Piratage du fisc : le Sénat révèle comment les données ont fuité, et c’est très inquiétant
Un agent public s’est fait voler ses identifiants. C’est ainsi que les données fiscales de centaines de milliers de Français ont été dérobées. Aucun exploit sophistiqué n’a été utilisé, mais un mot de passe compromis, probablement via un infostealer, un logiciel malveillant qui aspire identifiants et cookies de session sur un ordinateur infecté.
Dans une communication du 4 septembre, les sénateurs Claude Raynal (PS) et Jean-François Husson (LR), respectivement président et rapporteur général de la commission des finances, expliquent comment, entre le 23 et le 25 juin, un pirate a utilisé les identifiants volés d’un agent de l’Éducation nationale pour pénétrer le Réseau interministériel de l’État (RIE), reliant les systèmes informatiques de plusieurs administrations.
Une fois à l’intérieur, le pirate a accédé au portail ADER, destiné aux administrations partenaires pour certaines applications fiscales. Le hacker a réutilisé des identifiants d’agents de la DGFiP, qui avaient été « probablement dérobés par des logiciels malveillants présents sur leurs équipements personnels », a précisé Amélie Verdier, directrice générale des Finances publiques, devant les sénateurs.
Cela signifie que des agents se connectaient à des outils professionnels sensibles depuis leurs propres ordinateurs, potentiellement infectés, sans que cela ne suscite d’inquiétude.
Trois attaques et une découverte beaucoup trop tardive
Le bilan du premier assaut est lourd : environ 350 000 particuliers et 250 000 professionnels sont concernés, avec des données sensibles telles que identités, coordonnées, numéros fiscaux et échanges avec l’administration.
Le plus inquiétant est que la DGFiP n’a pris conscience de l’ampleur du piratage que le 12 août, près de deux mois après la première intrusion. Pire, l’administration n’aurait rien remarqué si le pirate n’avait pas revendiqué l’opération. Les défenses de l’administration n’ont donc pas détecté l’attaque.

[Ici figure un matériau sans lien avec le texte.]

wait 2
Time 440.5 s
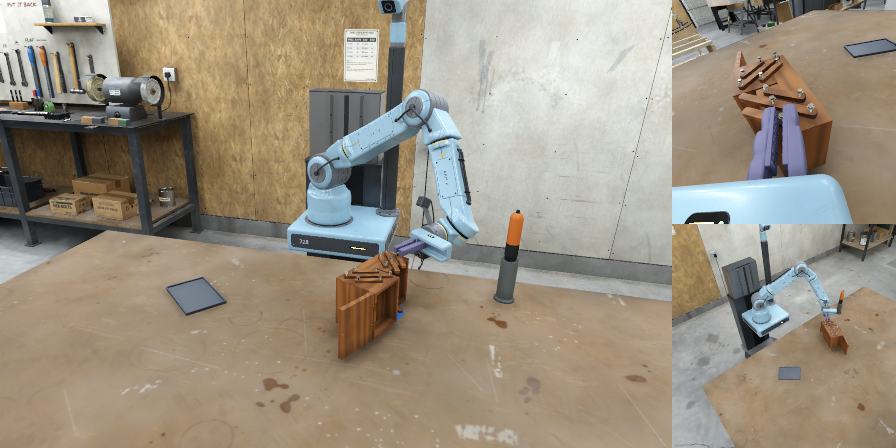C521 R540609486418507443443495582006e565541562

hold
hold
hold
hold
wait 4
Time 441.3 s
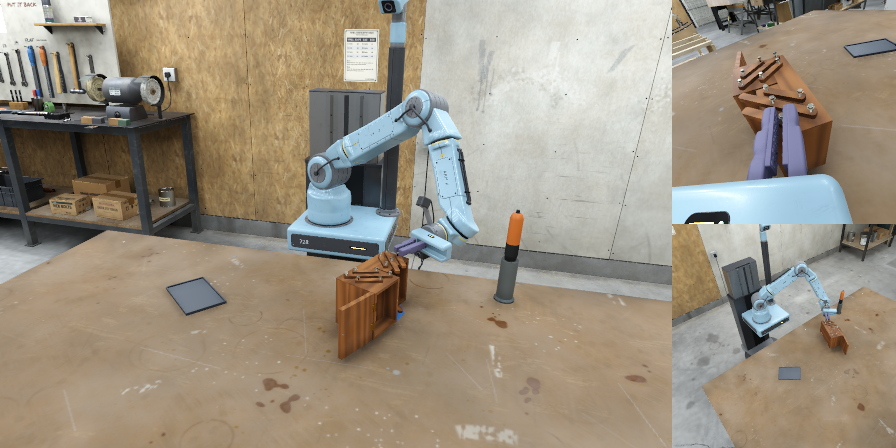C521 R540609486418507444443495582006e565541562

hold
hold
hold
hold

Une deuxième attaque fin juillet-début août a siphonné des données cadastrales de près de 435 000 foyers, via le compte d’un géomètre-expert. Le 17 août, une troisième attaque a exploité une faille technique sur un portail dédié aux successions vacantes.
Ces trois attaques en deux mois montrent des failles structurelles notables. Les sénateurs soulignent qu’il existe trop de canaux d’accès aux données fiscales, chacun représentant une porte d’entrée potentielle. De plus, les connexions autorisées depuis des équipements personnels, hors du contrôle de sécurité de l’administration, exposent à d’énormes risques. L’absence de détection automatique des comportements anormaux sur certaines bases de données est également jugée inadmissible.
Réactions et mes prises
Depuis, la DGFiP a fermé plusieurs accès et interdit les connexions à ses outils depuis des appareils personnels. L’administration promet de généraliser la double authentification, de mieux détecter les extractions de données inhabituelles et de multiplier les audits réalisés par des experts en cybersécurité.
Pour les victimes, l’administration a normalement déjà envoyé des notifications. Les recommandations restent de redoubler de vigilance face aux tentatives de phishing, en particulier à l’approche de la prochaine taxe foncière, et de ne jamais cliquer sur des liens ou scanner des QR codes reçus par mail ou SMS sans en vérifier la provenance.